Where Hyde Park, London
When January 1, 2006
First Man Moumin Geele 31:08
First Woman Bernadine Pritchett 37:19
Last Finisher 1:21:48
No. of Finishers 423
While diehard New Year's Eve celebrants straggle home, runners rise to face new challenges. A New Year's Day race wins bonus points for those intent on new resolutions and bestows virtue on anyone who shows up.
Within Central London the unusual calm provides an impressionistic stage. In the early days the Serpentine 10K used to compete with the City of London 10-miler. That landmark race was shunted out of the City into Victoria Park, where it withered (to 10km length) and eventually died.
The Hyde Park race, meanwhile, went from strength to strength. Started by the London Road Runners Club in the late 1980s, the Serpentine Running Club was always involved and took over organisation in the early 1990s. There was an early self-imposed limit of 300 runners, and it was always reached.
"It's a favourite race to enter, but because of the date fewer than usual show up," says Hilary Walker, the Serpentine president who was race director for many years. Even so, the race withstood the test of time and eventually the Royal Parks agreed a limit of 500.

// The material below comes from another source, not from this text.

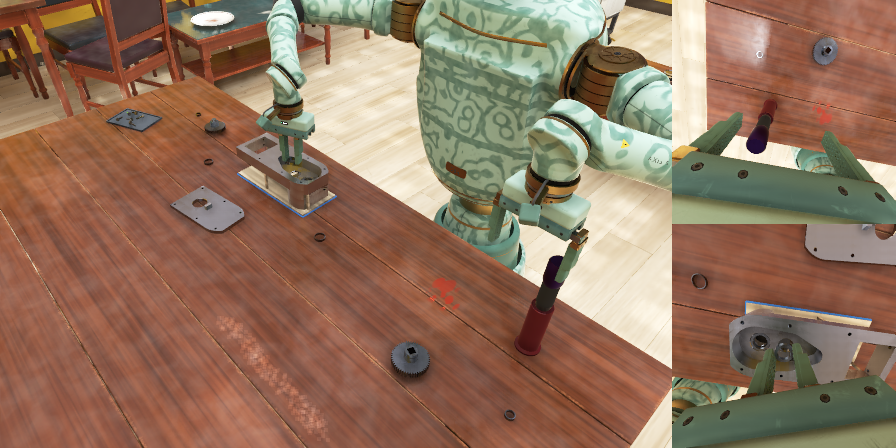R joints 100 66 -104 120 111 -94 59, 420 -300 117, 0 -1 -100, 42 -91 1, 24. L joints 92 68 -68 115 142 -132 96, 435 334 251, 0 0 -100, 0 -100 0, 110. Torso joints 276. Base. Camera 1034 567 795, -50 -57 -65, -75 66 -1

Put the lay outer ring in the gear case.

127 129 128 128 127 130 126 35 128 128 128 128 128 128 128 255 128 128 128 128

Time, and the passing of it, is part of the recipe. There is unselfconscious ritual. Many of the people who show up first at the start line have been unseen by other runners for the previous 12 months - since the same occasion the previous year - but this is the first day of the year, and things can start afresh. We are all part of the same community, and use this occasion to reaffirm our allegiance. The run is therapeutic: it is a way of starting things off right (all over again).
Late-coming participants straggle into the Park only a few minutes before the 11am start. They hurriedly stow their bags at the bandstand, or go straight to the start line. The Royal Parks' refusal to allow money to be exchanged within their precincts means that there are no late entries, and no fuss: you turn up ready to go./p>
That often squeezes out any warm-up, and Hyde Park is a bad place to try for a personal best. Apart from a seasonal indulgence discount the comfortable contours of the Park are deceptive. Year on year I set personal worsts in this race.
It is just short of three laps: up the Broad Walk, across towards Kensington Gardens, and then doubling back towards the Serpentine. There are no navigational worries. A bike rider leads out - in defiance of normal Park regulations - and shouts warnings to lapped runners to clear the path.
There are crowds down by the Serpentine. Vocal partisans share the paths with immaculately casual strollers decked out in seasonal finery. This is a place where different worlds meet, without quite colliding.
At the finish line Huw Lobb, winner for the last two years but sitting it out this time, cheered on the finishers. It's that kind of race: you just want to be part of it.